Knowing if data has been compromised is often hard to tell. “I don’t know how often the things that I find are also found by bad actors; it’s impossible to know. But I think it’s safe to say, if we are finding the data, the bad guys are too. They just don’t advertise the fact,” Vickery said.
As for Amazon’s part, it doesn’t bare a special responsibility in these attacks. Amazon explains AWS offers documentation and training videos, and its platform is safe. It adds it can’t be held responsible if its platform is misconfigured by a third party.
“I commend AWS for making it very clear to their customers that data security is a shared responsibility,” said Charles Goldberg with Thales e-Security. “It is customers that often forget that they are outsourcing their infrastructure, but they aren’t outsourcing their responsibility to implement secure architectures.”
S3 buckets are not public by default; developers have to choose that option for a bucket and have to write a policy to make every object public by default. “The key is to implement separation of duties so that even if a developer decides to make a bucket public they don’t have the privileges to do so,” said Vinay Wagh, head of product, Bracket Computing.
While cloud configuration errors are common, often companies or admins set access permissions for a vendor or solution provider outside of the company to see or manage the data. In the case of Verizon, 14 million customers had PII data exposed because a third-party contractor NICE Systems forgot to limit external access to an Amazon S3 server.
Despite the fact safeguarding AWS buckets is not the responsibility of Amazon, it has recently taken a more proactive approach. In August, Amazon introduced Macie, a service that helps companies figure out if their cloud implementation is misconfigured or is being accessed by a third party without authorization. In July, AWS urged customers via email to reexamine their S3 storage bucket policies and to ensure accounts didn’t inadvertently grant public access.
When it comes securing the cloud and protecting against leaks, experts such as Tetrad Digital Integrity’ Dean say it takes a layered approach.

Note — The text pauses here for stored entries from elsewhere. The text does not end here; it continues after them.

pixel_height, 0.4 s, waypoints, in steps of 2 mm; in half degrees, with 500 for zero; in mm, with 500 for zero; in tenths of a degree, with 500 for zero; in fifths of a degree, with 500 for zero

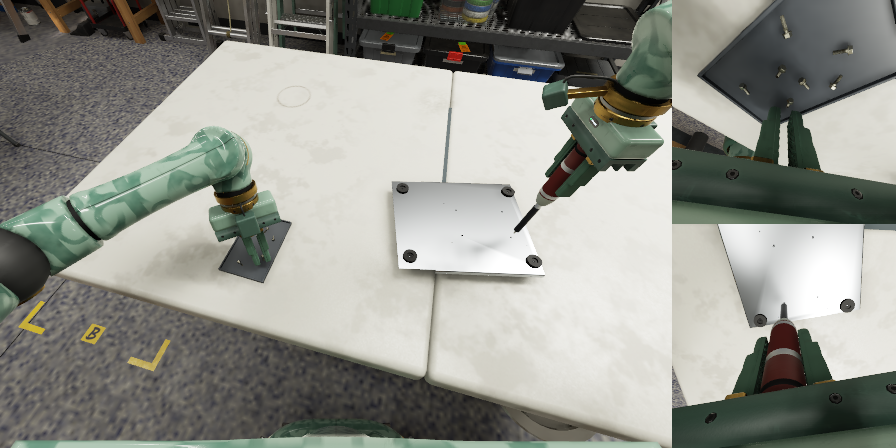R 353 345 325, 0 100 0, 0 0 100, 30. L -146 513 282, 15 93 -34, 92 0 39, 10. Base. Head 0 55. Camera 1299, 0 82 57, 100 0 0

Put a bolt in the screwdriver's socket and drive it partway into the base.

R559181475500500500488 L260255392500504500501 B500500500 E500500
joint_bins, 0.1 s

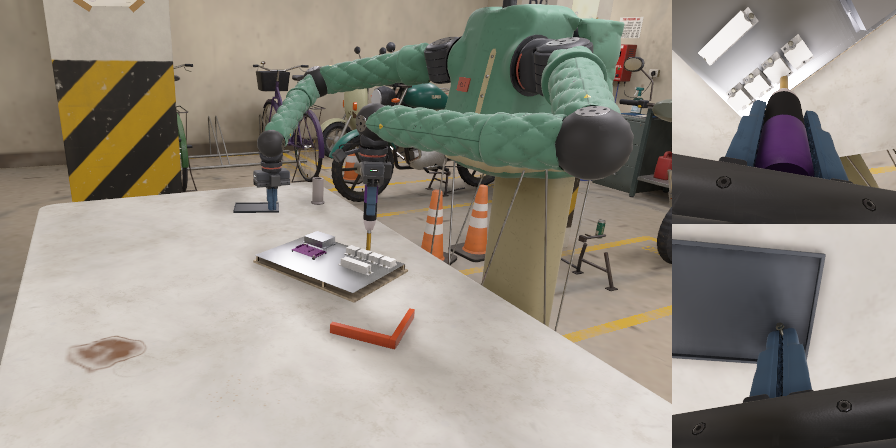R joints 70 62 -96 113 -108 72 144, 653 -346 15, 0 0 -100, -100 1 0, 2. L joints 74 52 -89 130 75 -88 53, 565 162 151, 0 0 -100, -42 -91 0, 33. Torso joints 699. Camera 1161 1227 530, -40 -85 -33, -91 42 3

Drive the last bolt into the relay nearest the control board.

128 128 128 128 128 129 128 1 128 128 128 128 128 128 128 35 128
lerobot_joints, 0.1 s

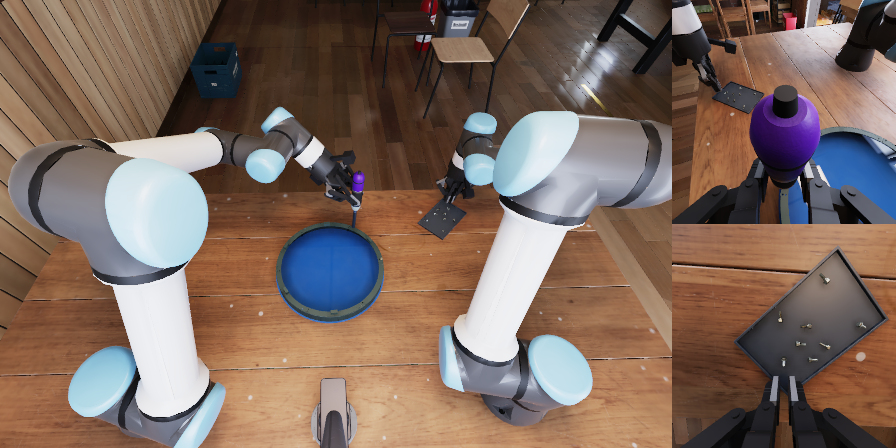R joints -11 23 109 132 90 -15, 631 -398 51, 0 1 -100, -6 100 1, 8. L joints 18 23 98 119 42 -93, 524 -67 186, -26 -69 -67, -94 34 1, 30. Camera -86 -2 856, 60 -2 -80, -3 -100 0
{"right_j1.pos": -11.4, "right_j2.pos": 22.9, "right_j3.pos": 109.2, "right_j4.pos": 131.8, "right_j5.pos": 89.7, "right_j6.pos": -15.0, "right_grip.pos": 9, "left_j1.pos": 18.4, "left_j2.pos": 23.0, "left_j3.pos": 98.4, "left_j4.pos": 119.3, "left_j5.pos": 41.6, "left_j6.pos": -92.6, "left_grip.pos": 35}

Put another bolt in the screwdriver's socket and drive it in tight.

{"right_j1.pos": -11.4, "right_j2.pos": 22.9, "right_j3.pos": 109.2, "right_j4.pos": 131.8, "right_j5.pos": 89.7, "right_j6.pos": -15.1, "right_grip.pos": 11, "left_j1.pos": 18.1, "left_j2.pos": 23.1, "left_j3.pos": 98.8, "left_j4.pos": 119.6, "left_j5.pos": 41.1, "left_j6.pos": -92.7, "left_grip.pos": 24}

“In terms of workforce, you can’t just turn your datacenter staff into AWS experts overnight. It takes time, effort, hiring new, and even rethinking your talent management strategy. Not everyone is going to make the transition. The FAA doesn’t allow a Cesena pilot to move directly to a flying a 747, it’s a process and matter of safety–it should be the same with your cloud workforce–one admin can inadvertently land a fortune 500 company on the front page,” Dean said.